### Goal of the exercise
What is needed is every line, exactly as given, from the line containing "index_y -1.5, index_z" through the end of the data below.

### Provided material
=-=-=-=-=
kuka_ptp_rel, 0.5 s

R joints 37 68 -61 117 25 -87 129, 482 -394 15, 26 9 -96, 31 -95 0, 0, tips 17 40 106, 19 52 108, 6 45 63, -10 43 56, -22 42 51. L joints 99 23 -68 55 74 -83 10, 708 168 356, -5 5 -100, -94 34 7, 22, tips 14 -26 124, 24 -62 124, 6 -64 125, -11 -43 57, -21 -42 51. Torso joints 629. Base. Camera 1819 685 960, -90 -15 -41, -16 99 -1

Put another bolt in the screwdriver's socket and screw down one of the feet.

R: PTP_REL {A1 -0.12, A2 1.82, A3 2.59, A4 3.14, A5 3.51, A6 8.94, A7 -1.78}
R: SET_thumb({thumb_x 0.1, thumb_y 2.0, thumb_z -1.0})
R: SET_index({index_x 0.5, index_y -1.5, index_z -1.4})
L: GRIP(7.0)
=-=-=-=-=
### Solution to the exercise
R: SET_index({index_x 0.5, index_y -1.5, index_z -1.4})
L: GRIP(7.0)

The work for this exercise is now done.